O deputado federal Valdir Cobalchini (MDB-SC) coordenou, nesta terça-feira (4), uma audiência pública da Comissão de Agricultura da Câmara dos Deputados para debater medidas de proteção e estímulo à cadeia produtiva do leite no Brasil.
O tema central foi a criação de um contrato futuro do leite, instrumento que pode trazer mais previsibilidade aos preços e reduzir os riscos de mercado enfrentados pelos produtores.

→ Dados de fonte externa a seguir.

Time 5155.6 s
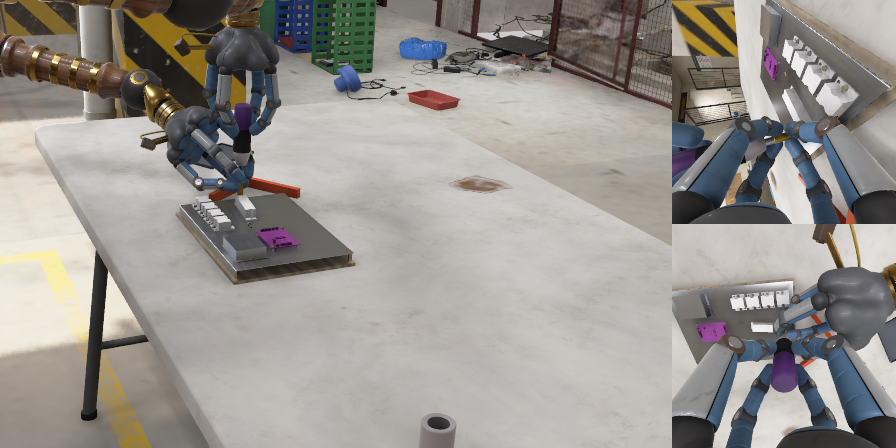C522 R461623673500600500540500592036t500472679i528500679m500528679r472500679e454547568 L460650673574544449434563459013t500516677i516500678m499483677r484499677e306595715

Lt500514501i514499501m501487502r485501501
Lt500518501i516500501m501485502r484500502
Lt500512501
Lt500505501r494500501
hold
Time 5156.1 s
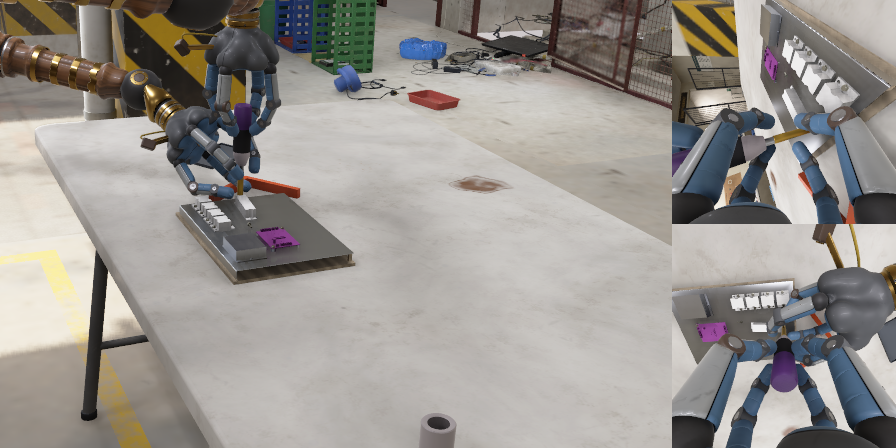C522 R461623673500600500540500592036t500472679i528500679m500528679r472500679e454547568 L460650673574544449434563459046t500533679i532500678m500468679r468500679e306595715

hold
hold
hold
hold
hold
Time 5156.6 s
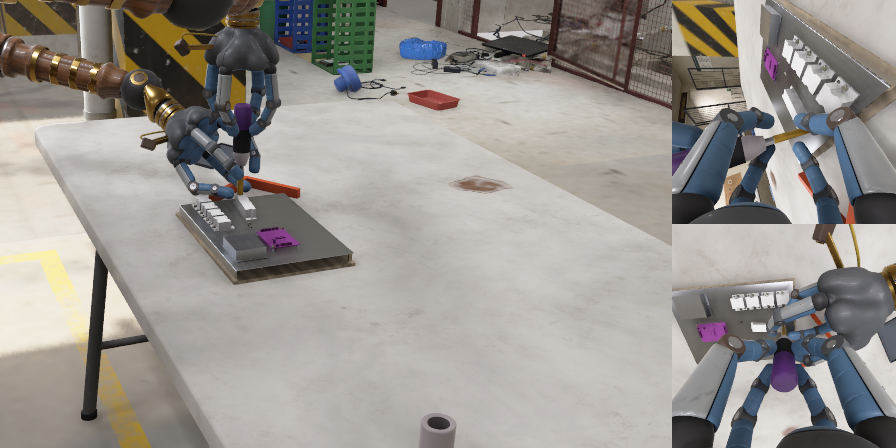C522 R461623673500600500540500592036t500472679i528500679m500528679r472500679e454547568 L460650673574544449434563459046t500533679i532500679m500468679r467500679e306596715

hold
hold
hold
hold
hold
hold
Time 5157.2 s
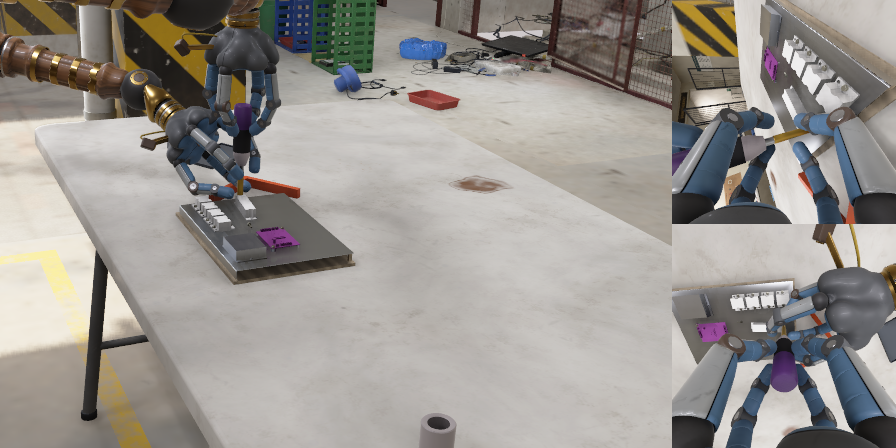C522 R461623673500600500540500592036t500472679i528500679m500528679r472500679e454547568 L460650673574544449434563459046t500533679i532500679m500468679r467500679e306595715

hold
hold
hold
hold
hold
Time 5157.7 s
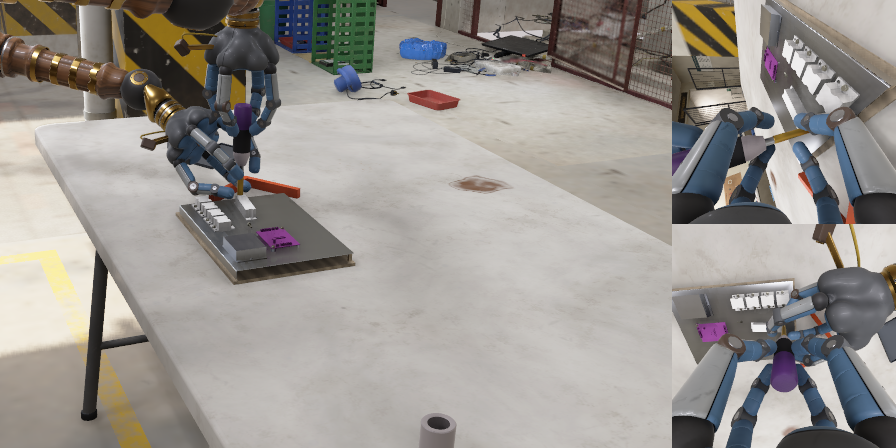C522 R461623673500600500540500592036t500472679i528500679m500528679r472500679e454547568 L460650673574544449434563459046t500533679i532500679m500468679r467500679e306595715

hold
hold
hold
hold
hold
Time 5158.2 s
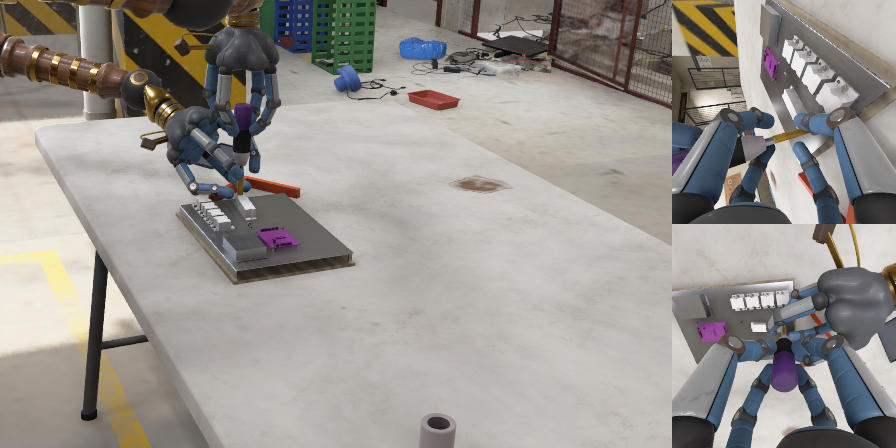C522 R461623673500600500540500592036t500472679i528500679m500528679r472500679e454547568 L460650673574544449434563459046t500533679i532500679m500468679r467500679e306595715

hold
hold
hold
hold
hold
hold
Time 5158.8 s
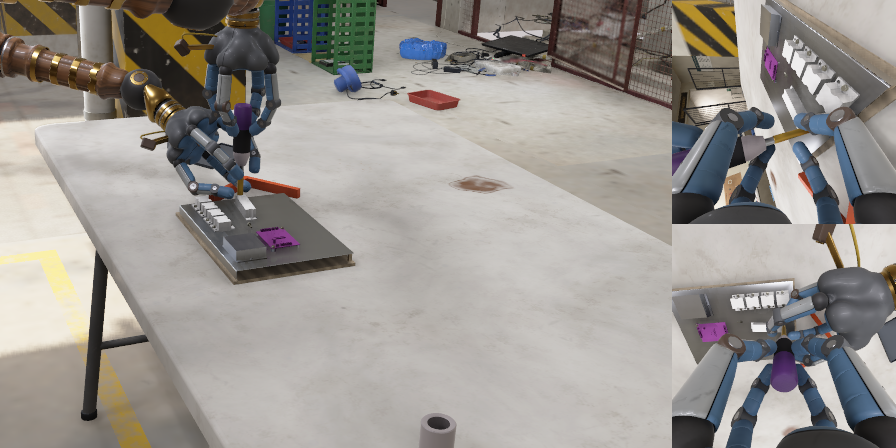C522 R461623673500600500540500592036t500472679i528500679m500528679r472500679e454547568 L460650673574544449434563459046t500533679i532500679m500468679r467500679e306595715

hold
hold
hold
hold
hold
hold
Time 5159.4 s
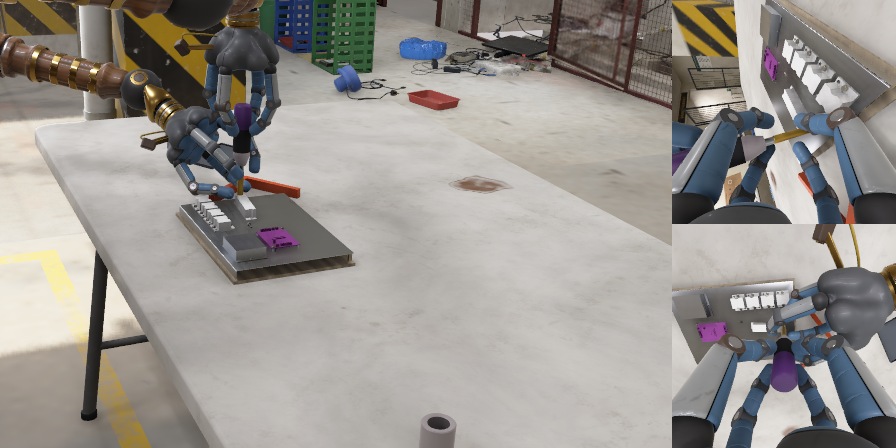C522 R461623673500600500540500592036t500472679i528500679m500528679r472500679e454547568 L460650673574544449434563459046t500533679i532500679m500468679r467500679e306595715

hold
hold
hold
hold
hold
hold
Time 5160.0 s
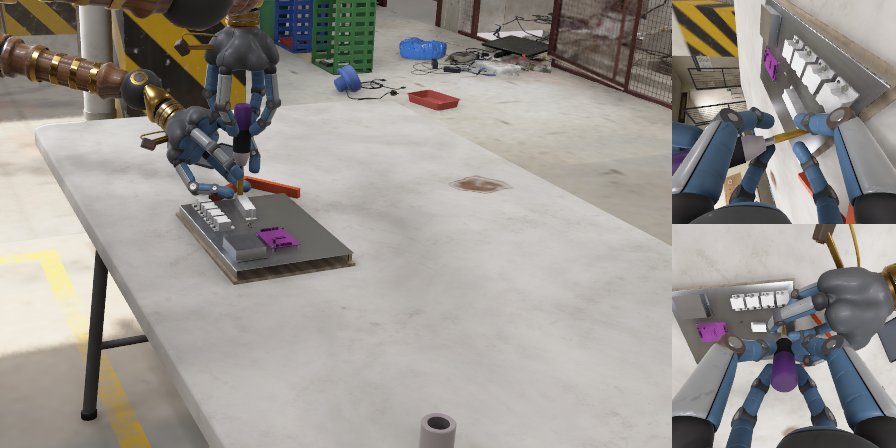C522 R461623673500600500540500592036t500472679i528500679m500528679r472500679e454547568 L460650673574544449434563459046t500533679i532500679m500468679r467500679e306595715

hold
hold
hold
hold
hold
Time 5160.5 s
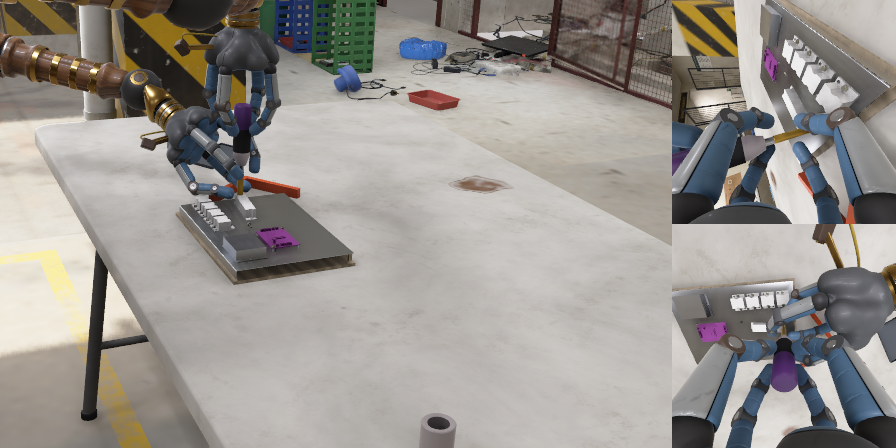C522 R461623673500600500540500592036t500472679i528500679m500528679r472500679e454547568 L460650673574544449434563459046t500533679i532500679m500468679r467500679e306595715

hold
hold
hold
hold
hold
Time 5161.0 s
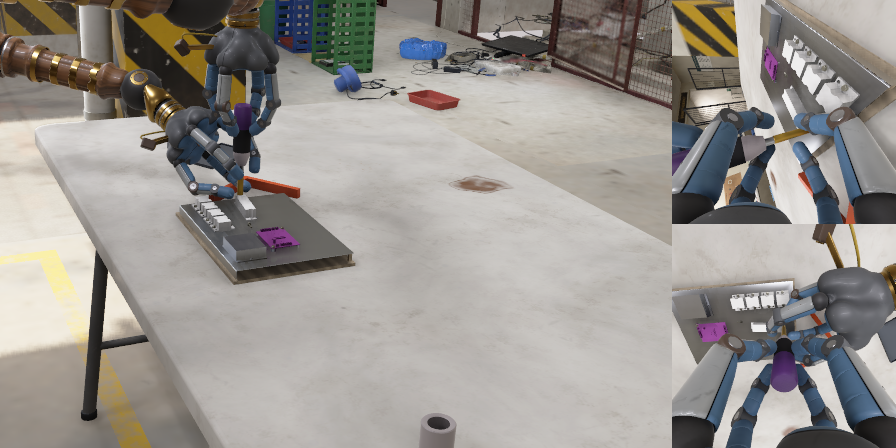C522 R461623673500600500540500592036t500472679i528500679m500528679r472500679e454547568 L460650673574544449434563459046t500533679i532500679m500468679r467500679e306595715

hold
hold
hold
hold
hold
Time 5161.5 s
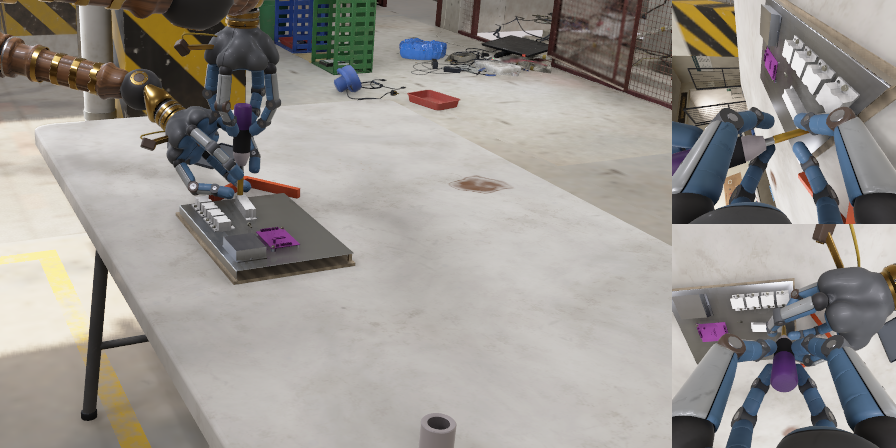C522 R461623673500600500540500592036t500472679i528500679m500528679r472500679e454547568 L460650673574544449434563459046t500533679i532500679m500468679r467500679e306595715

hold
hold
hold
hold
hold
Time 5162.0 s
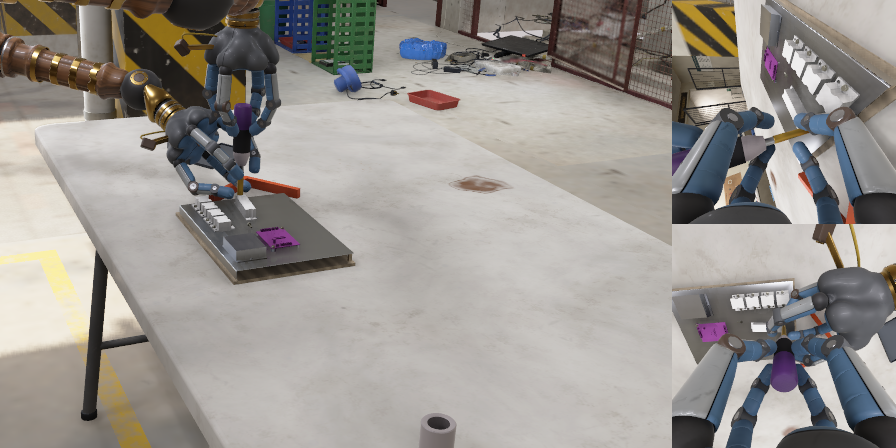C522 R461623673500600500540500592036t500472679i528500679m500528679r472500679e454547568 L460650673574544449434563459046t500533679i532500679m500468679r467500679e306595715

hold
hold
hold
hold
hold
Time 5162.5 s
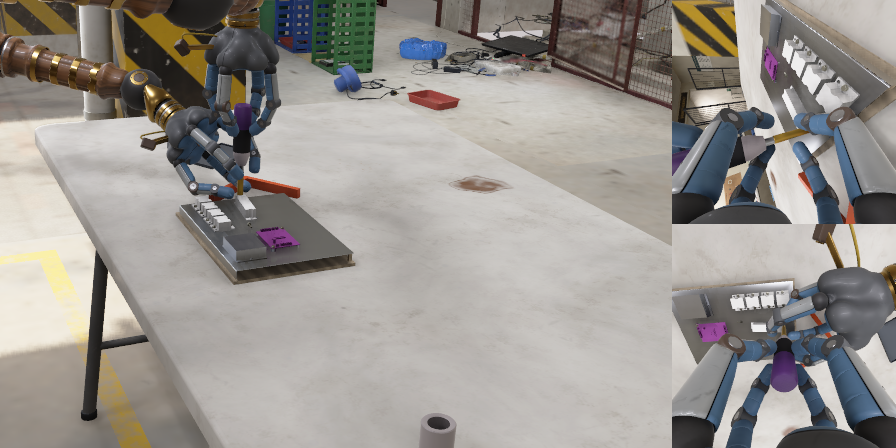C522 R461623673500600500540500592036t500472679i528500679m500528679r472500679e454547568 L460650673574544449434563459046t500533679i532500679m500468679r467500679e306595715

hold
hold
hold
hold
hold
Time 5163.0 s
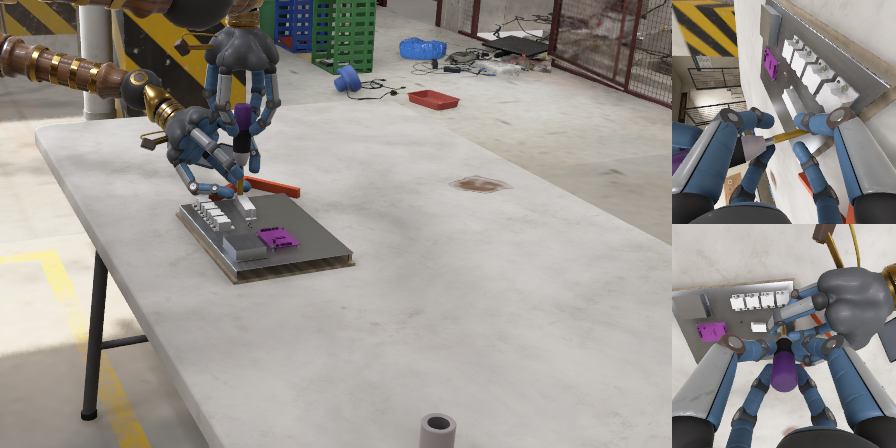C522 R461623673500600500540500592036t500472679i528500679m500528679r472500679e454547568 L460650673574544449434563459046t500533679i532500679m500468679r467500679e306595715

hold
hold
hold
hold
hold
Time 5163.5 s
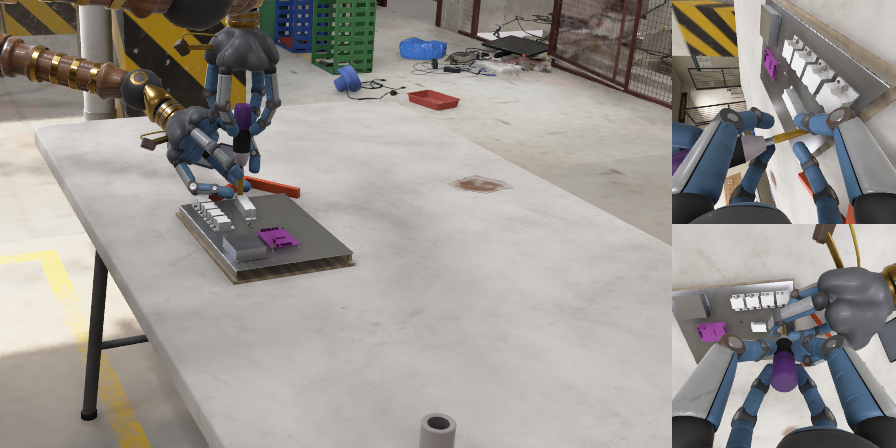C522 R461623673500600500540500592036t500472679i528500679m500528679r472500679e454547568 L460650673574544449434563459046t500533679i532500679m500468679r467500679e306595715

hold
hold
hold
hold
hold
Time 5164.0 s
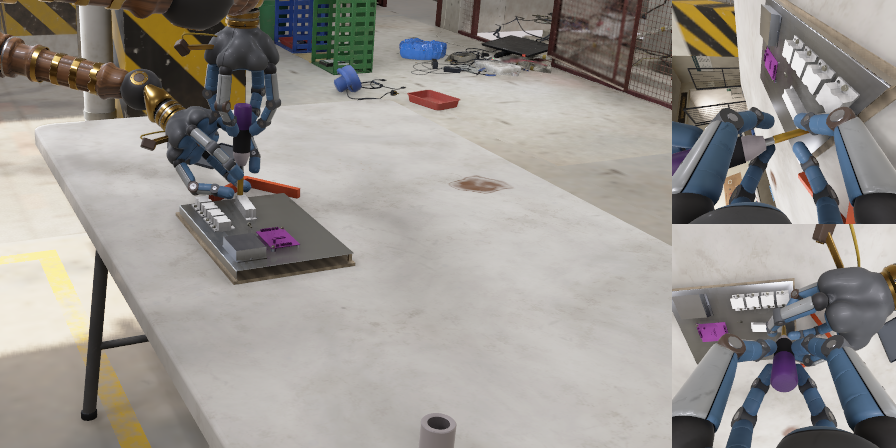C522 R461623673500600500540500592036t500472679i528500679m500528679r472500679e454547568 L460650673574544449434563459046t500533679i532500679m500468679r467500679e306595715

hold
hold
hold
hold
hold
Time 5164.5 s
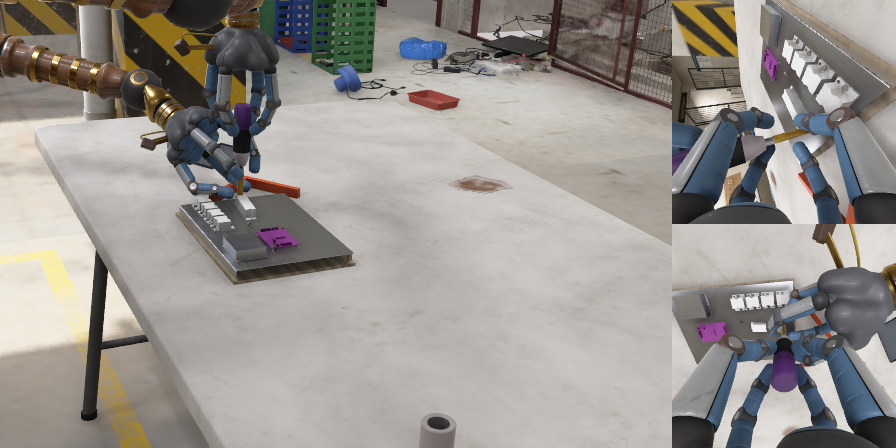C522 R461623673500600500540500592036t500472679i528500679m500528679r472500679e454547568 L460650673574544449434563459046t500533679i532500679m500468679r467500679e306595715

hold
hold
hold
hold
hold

O encontro, de autoria do próprio parlamentar, reuniu autoridades e representantes de todo o setor, entre eles Pedro Lupion, presidente da Frente Parlamentar da Agropecuária (FPA), a deputada Ana Paula Leão, presidente da Frente em Apoio ao Produtor de Leite, além de técnicos da Embrapa, CNA, EPAGRI, MDIC, Conab, B3 e Ministério da Agricultura.
Situação do setor
Durante a audiência, Cobalchini apresentou dados que reforçam a importância de Santa Catarina na produção de leite nacional e, ao mesmo tempo, a gravidade da crise que atinge o setor.
O estado é hoje o quarto maior produtor de leite do país, responsável por 10% da produção nacional. Em 2024, a pecuária e a indústria leiteira catarinenses movimentaram R$ 20 bilhões, gerando mais de 25 mil empregos formais.
O Oeste catarinense responde por 77% de toda a produção estadual, com crescimento de 83% na última década e produtividade 52% maior, atingindo 46 mil litros por vaca ordenhada. A região se aproxima da liderança nacional, hoje ocupada pelo noroeste gaúcho.
Apesar do avanço produtivo, os desafios são crescentes: 65% dos custos vêm da alimentação animal, e 38% dos produtores operam com custo médio de R$ 2,10 por litro — o que reduz significativamente as margens de lucro. Ao mesmo tempo, o preço médio do leite vem caindo e as importações de leite argentino triplicaram desde 2022, pressionando o mercado interno.
“Santa Catarina é referência em qualidade e produtividade, mas nossos produtores estão sendo penalizados por uma concorrência desleal e pela falta de previsibilidade no mercado”, alertou Cobalchini. “Precisamos garantir segurança e sustentabilidade para quem trabalha no campo.”
Propostas apresentadas
Como encaminhamento da audiência, o deputado apresentou um conjunto de medidas emergenciais e estruturais para proteger o produtor e reequilibrar o mercado nacional:
- Suspender temporariamente as importações de leite em pó e queijo muçarela do Mercosul por seis meses;
- Realizar auditoria nos Certificados Sanitários Internacionais (CSI) e nos critérios de qualidade dos produtos importados;
- Promover a compra pública estratégica de leite e derivados, via Conab e PAA, para aliviar o excedente interno e estabilizar preços;
- Harmonizar os sistemas de inspeção (SIF, SISBI, SIE e SIM), garantindo padrões sanitários equivalentes em todo o país;
- Revisar a carga tributária do setor, assegurando isonomia competitiva;
- Fiscalizar rigorosamente a rotulagem de produtos importados, garantindo igualdade de tratamento às indústrias nacionais;
- Disponibilizar crédito subsidiado pelo Banco do Brasil, Caixa e BNDES, com carência entre 7 e 15 anos, juros zero e renegociação das dívidas contraídas na crise de 2023;
- Implantar o mercado futuro do leite, permitindo que o produtor venda seu produto com preço mínimo garantido.
Cobalchini encerrou o debate destacando que as medidas são fundamentais para “garantir o equilíbrio da cadeia produtiva, preservar a renda no campo e assegurar a continuidade de uma atividade que é essencial para a economia catarinense e para a segurança alimentar do país”.